Co będzie ze środowiskiem WSI, które wspierało Komorowskiego i które wspierał Komorowski? Czy ono ma kogoś nowego, na kim może się oprzeć?

To Komorowski był marionetką środowiska WSI, a nie środowisko WSI było zależne od Komorowskiego, więc skoro zabawka się zepsuła, to znajdzie się nową zabawkę. To środowisko się nie zdezintegruje, bo łączą je zbyt duże interesy, zbyt duże apetyty finansowe i polityczne. Ci ludzie będą próbować kreować nowe ruchy, zresztą iluzoryczna partia Balcerowicza to już jest sonda wypuszczona przez to środowisko. Będą sondować rynek, szukając chwytliwych haseł. Zawsze znajdą lidera, który im odpowie: „ja wam wszystko wyśpiewam”, jak w filmie Barei „Co mi zrobisz, jak mnie złapiesz?” Znajdą kogoś takiego, bo jeśli ktoś jest nikim, to chce być kimś. Siłą tego środowiska są zdolności kreacyjne ex nihilo, z niczego. Znalazłszy nikogo bardzo łatwo mogą nim sterować, tak jak sterowali Komorowskim.

A co z wnikaniem w te grupy polityczne, które już są? PO - wiele osób to mówi - może się po prostu rozsypać, ale czy partie będące na fali są obiektem zainteresowania ludzi dawnych służb?

Oczywiście, że tak, tym bardziej, że wywiad (choć w tym wypadku oni działają i jak wywiad, i jak kontrwywiad) nigdy nie pracuje wśród zwolenników. Ludzie myślący tak, jak my, to nasze naturalne zaplecze. Wywiad działa wśród potencjalnych przeciwników. Dlatego istnieje niebezpieczeństwo nasycania struktur PiS przez ludzi powiązanych z WSI. Oni będą najbardziej radykalni, będą najlepszymi żołnierzami ostatniej chwili. Trzeba wyraźne patrzeć, skąd kto przychodzi i kim jest, skąd napływają pieniądze. Granie na fortepianie przeciwnika to ideał pracy wywiadowczej.

Czy partia polityczna ma możliwość przeciwdziałania czemuś takiemu?

Jest zdrowy rozsądek i doświadczenie wyniesione z ostatnich dwudziestu paru lat życia publicznego. Przede wszystkim trzeba rozliczyć największą aferę ostatnich lat, jaką było zaangażowanie służb specjalnych we wspieranie kampanii Bronisława Komorowskiego.

Jak to zrobić? Wymagałoby to komisji śledczej?
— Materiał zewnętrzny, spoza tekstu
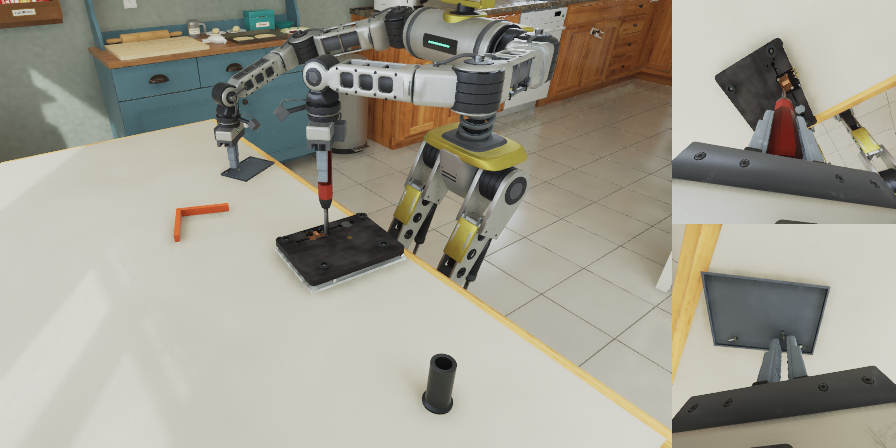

Tak, to wymaga komisji śledczej. Zwłaszcza zaangażowanie Agencji Wywiadu w podsłuchiwanie opozycji to większa afera niż „szafa Lesiaka” i Instrukcja 0015. Konieczna jest komisja śledcza, żeby zbadać nadużycia służb specjalnych podczas zakończonej właśnie kampanii prezydenckiej.

Czy w takim razie zwycięstwo Komorowskiego to błąd w sztuce służb? A może służby sobie odpuściły, albo nastroje społeczne były takie, że nie dały rady zapanować nad wyborcami?
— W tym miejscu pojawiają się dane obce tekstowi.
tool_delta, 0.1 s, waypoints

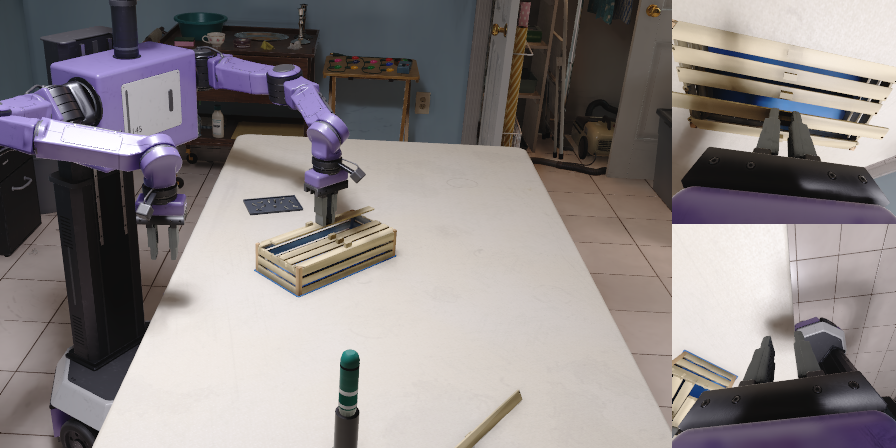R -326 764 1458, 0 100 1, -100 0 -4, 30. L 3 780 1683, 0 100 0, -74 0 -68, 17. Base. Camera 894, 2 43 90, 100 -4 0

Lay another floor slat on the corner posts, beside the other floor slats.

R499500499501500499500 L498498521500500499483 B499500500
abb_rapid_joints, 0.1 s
Na pewno część odpowiedzi tkwi w każdej z tych sugestii, które pan podał, ale jest jeszcze jedna bardzo ważna okoliczność – geopolityka. Amerykanie zorientowali się, że Niemcy grają bardziej z Rosjanami, niż z nimi. Wobec czego powrót Amerykanów nad Wisłę to także powrót stronnictwa, które zwykle było najbliżej opcji amerykańskiej. I to też należy wziąć pod uwagę, bo źródła przesunięć wyjaśniają nam dopiero te wszystkie czynniki, które pan wymienił, plus geopolityka.